Поиск иного языка привел Леонида Иоффе в иную географию. Нужно ли напоминать читателям Иоффе об отсутствии формально-логической взаимосвязи между фактом осознания себя как еврея и ритуалами талмудического иудаизма; между еврейской религиозностью и репатриацией в Израиль? Подобная логическая цепочка убедительна лишь для тех, кто поверил в нее, то есть для тех, кто мыслит как сионист. Но есть страшная тяга — сама по себе, а не только в идеологической расшифровке всех этих этапов еврейской эмиграции; есть «итоговый жизни припадок», эстетическая цельность прорыва, ухода в иную религию, в иной язык, в иную географию, где «повязало сторонних становье» и где «виноградное солнце… разномастных вязало родством», чтобы «стать побратимами по месту и по дротику, знать, где чужбина, и опять не знать, где родина». Это вера в процесс, а не в результат, в ежедневное усилие дня, увеличивающего «листьев сень на тень величиною в день». Для Иоффе израильская речь стала тем другим языком — освобождением от советской паутины-рутины постылой речи, — освобождением, что мерещилось ему когда-то в поэзии Мандельштама или Иннокентия Анненского.

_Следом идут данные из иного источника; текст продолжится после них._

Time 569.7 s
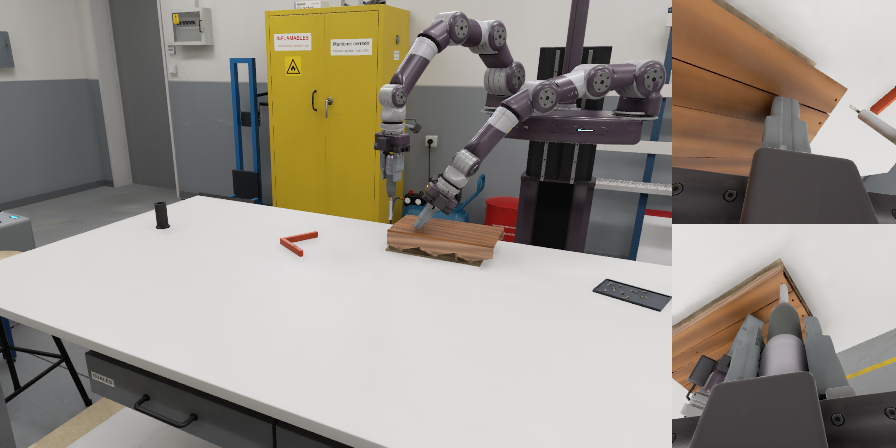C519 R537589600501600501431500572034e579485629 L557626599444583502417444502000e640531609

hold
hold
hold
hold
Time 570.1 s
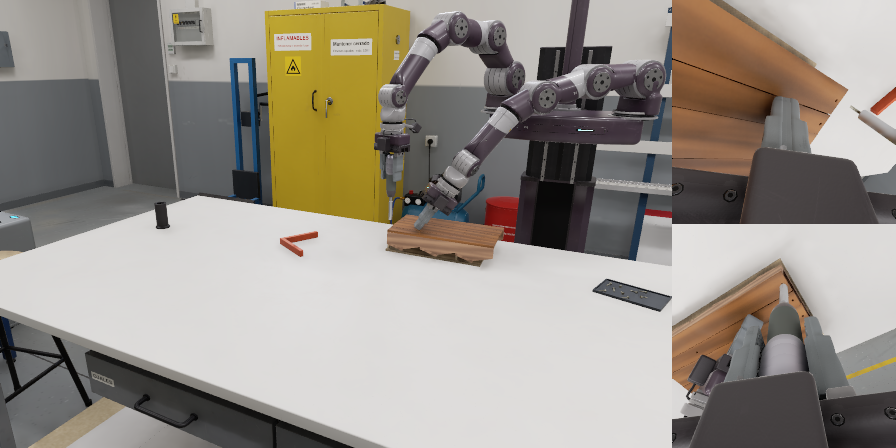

***Я помню бар в центре Иерусалима, в проулке от улицы Гилель, куда привел меня Леонид Иоффе чуть ли не на утро после моего прибытия в Иерусалим в зимний день четверть с лишним века назад (Иоффе уехал из Москвы на три года раньше, в 1972 году). Потом я посещал этот бар много раз, но картинка, застрявшая у меня в памяти после первого визита, так и не повторилась. Солнце пробивалось сквозь жалюзи в полутемное помещение, чтобы стрельнуть в зрачок, отпрыгнув от необычных бутылок пива, похожих на аптекарские пузырьки с экзотическими наклейками. Я видел лицо Иоффе, увеличенное неимоверно, как в телескопе, всем напряжением от расстояния перед встречей, о которой размышлял и фантазировал чуть ли не ежедневно на протяжении многих месяцев. Это телескопическое восприятие увиденного (уединенного) хорошо знакомо каждому, кто наделяет географию встречи с другом, с народом, со страной неким сакральным смыслом. Этот смысл остается в памяти как вспышка — мгновенное озарение — и продолжает излучать свет и тепло в каком-то другом параллельном измерении нашей ежедневной жизни, существует в памяти как запомнившаяся поэтическая строка, смысл которой зачастую не расшифровывается сознательно.

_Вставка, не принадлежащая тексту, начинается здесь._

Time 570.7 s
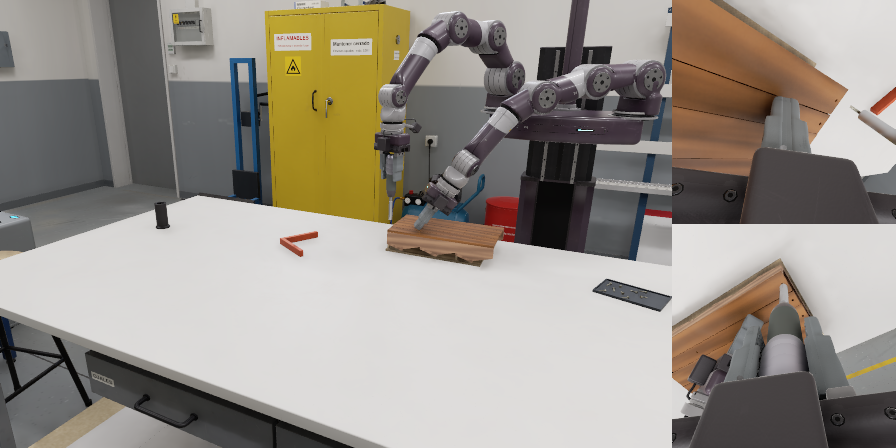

Эта вспышка происходит как результат постепенного накопления, улавливания побочных лучей, игры света в других обстоятельствах и в ином смысловом ключе. Свет — преображающий видимую субстанцию в нечто эмоционально иное, непредвиденное — это повторяющийся сюжетный ход стихотворной мысли у Иоффе. «След вееровидный от солнца желтого пролег» там, где «одинаково содеян удел людей и сиротеют едино все». Просветленность сомнения сменяется совсем иным освещением: «Вниз направляет мой зенит свой луч отвесный и ненастный», «в климате блеклом, где все возникает напрасно», в противовес — хочется сказать: противосвет — мыслям о земле, «где климата полдень живет». Поэтическая строка постепенно раскаляется совершенно иным светом, сама превращается в луч, летящий «в нежную рознь, прямо в солнцекрутильное жженье». И одновременно, уже в московской скептической прищуренности угадывается судьба Лота: «как праведник, он видел скверно — лишь свет и тьму». Тут «слепота как наказанье» становится симптомом внутреннего видения: «Я зрячим стану, скоро стану зрячим: я точной мерой почести воздам».